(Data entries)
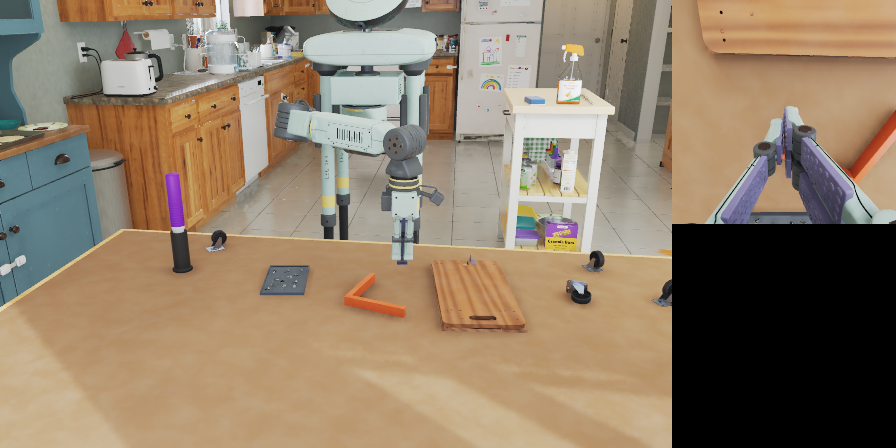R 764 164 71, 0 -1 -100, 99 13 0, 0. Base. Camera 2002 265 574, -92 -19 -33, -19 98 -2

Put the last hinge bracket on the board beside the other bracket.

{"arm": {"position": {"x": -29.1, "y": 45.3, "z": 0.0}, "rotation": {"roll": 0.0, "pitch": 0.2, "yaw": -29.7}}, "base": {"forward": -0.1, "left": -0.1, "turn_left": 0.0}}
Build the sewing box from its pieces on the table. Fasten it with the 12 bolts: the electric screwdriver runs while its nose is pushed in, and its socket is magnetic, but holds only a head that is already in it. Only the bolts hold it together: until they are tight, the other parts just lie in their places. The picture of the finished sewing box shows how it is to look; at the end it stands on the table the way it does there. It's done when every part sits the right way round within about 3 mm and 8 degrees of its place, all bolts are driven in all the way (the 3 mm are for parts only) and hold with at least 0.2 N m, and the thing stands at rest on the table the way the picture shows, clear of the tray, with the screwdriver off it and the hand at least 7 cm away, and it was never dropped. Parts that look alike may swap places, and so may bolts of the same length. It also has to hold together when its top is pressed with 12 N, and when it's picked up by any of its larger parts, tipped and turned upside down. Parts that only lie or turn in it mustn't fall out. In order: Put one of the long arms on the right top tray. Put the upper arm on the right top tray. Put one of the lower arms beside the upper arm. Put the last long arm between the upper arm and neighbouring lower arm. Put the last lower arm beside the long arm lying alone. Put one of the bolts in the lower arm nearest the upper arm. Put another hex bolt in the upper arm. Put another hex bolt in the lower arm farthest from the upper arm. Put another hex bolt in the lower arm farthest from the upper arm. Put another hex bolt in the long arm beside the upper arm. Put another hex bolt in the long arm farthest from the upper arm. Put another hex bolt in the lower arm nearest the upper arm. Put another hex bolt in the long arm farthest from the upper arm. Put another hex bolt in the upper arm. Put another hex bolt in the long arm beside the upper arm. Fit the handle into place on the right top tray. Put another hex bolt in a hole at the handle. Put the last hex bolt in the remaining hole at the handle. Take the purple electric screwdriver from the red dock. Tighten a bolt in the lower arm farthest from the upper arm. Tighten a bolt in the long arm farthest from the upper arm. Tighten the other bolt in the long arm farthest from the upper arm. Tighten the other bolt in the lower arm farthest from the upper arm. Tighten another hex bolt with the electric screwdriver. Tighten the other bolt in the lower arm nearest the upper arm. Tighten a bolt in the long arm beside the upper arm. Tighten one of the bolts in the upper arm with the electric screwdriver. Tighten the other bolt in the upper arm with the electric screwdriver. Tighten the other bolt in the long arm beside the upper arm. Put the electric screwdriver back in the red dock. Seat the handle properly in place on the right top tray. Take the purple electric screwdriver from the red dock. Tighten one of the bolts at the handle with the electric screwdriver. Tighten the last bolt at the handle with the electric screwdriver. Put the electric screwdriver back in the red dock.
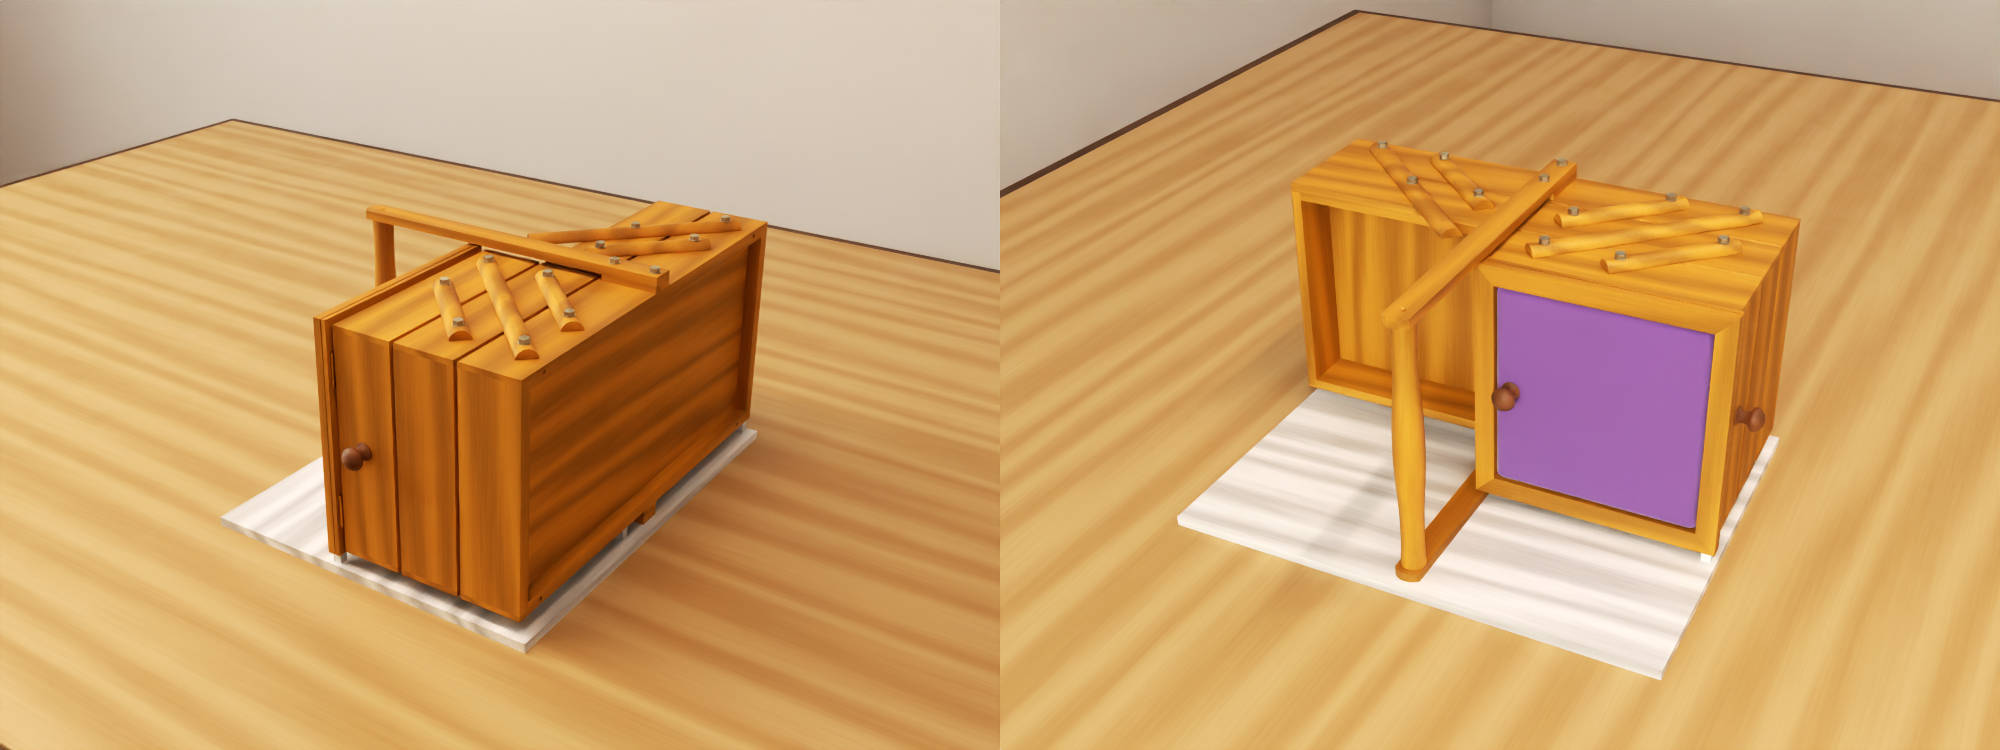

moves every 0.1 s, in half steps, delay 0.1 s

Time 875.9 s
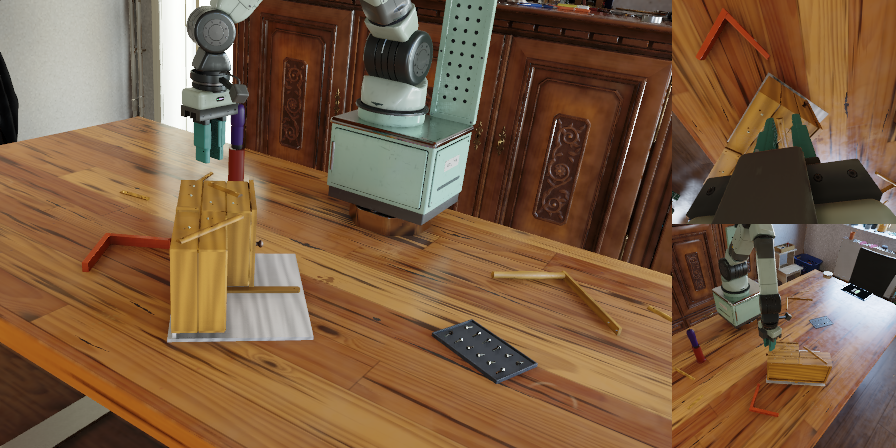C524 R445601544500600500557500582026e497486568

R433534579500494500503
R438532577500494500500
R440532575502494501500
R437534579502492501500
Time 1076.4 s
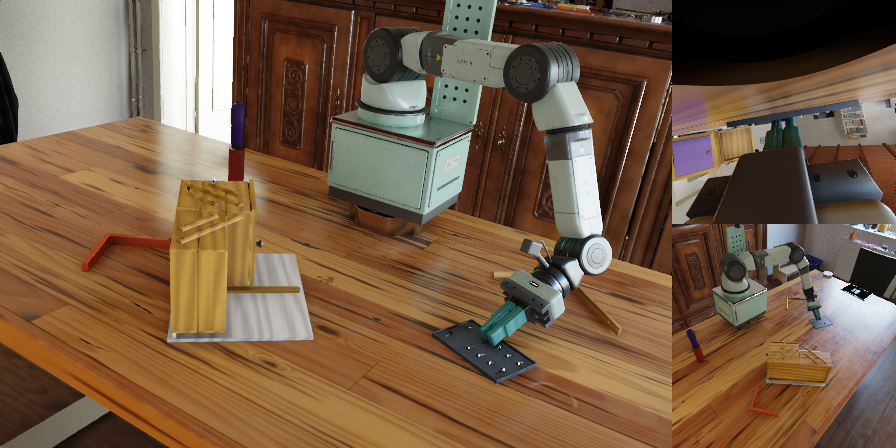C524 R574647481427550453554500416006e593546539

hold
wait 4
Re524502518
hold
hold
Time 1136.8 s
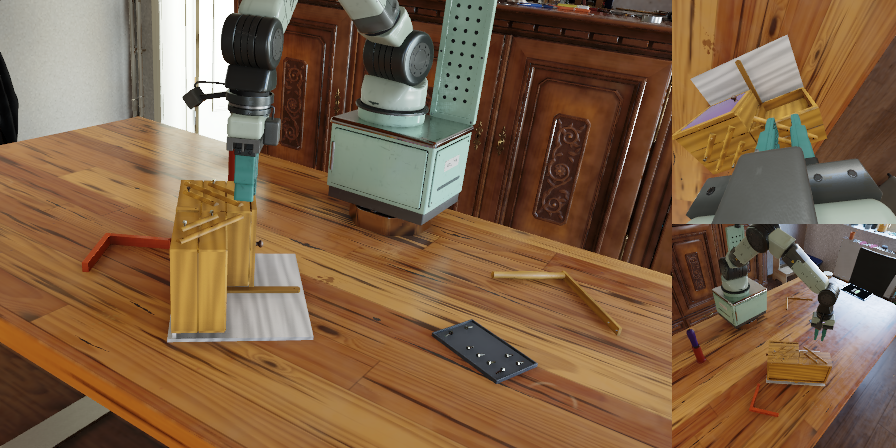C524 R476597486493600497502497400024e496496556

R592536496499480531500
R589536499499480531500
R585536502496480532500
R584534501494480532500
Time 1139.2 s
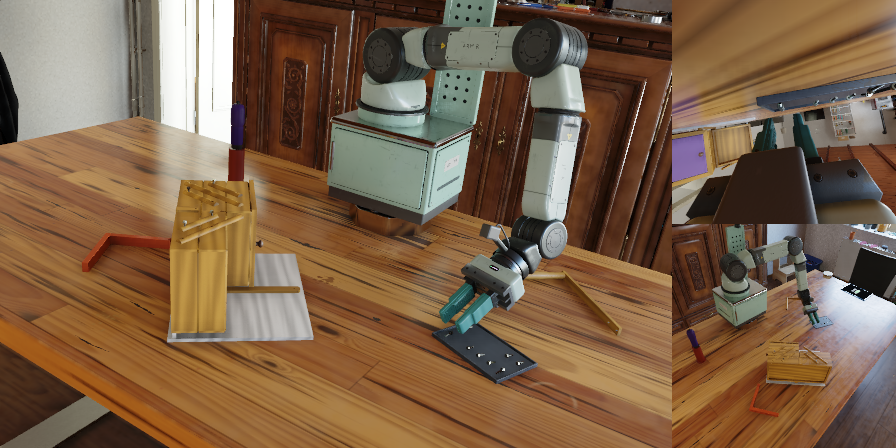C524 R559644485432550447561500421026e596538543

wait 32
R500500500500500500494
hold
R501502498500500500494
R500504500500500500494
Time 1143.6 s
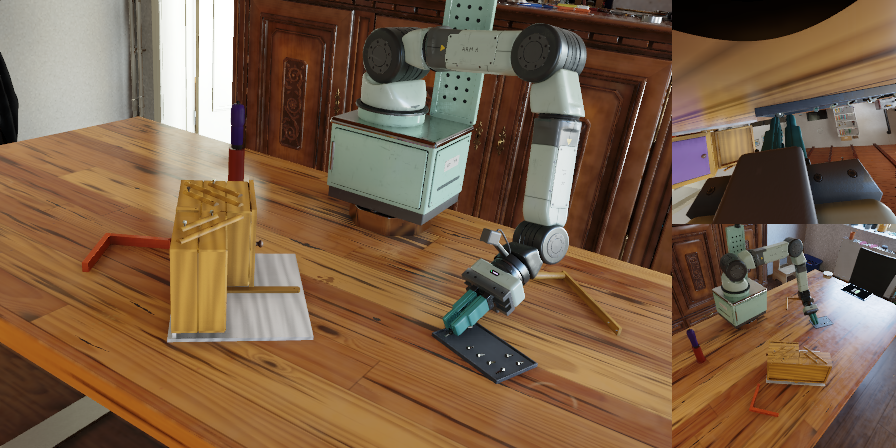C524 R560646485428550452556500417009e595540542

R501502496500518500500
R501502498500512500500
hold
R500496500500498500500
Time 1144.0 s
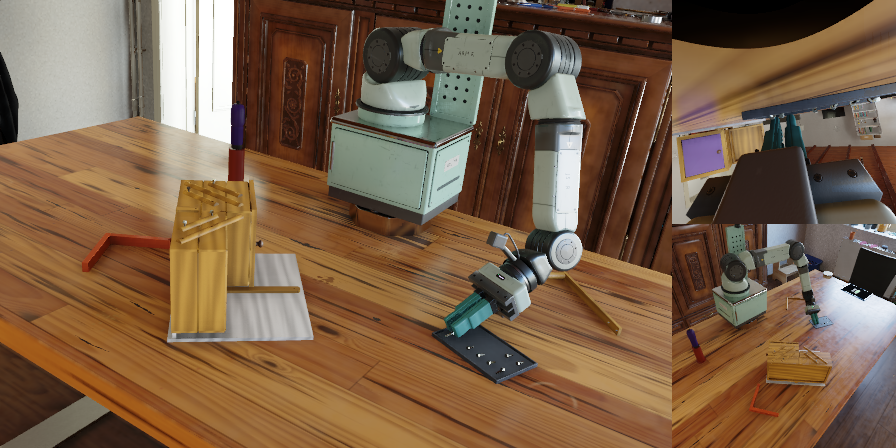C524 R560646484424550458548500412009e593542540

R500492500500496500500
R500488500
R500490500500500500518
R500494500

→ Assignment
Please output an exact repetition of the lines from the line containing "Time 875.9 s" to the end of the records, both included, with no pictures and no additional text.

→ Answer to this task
Time 875.9 s
C524 R445601544500600500557500582026e497486568

R433534579500494500503
R438532577500494500500
R440532575502494501500
R437534579502492501500
Time 1076.4 s
C524 R574647481427550453554500416006e593546539

hold
wait 4
Re524502518
hold
hold
Time 1136.8 s
C524 R476597486493600497502497400024e496496556

R592536496499480531500
R589536499499480531500
R585536502496480532500
R584534501494480532500
Time 1139.2 s
C524 R559644485432550447561500421026e596538543

wait 32
R500500500500500500494
hold
R501502498500500500494
R500504500500500500494
Time 1143.6 s
C524 R560646485428550452556500417009e595540542

R501502496500518500500
R501502498500512500500
hold
R500496500500498500500
Time 1144.0 s
C524 R560646484424550458548500412009e593542540

R500492500500496500500
R500488500
R500490500500500500518
R500494500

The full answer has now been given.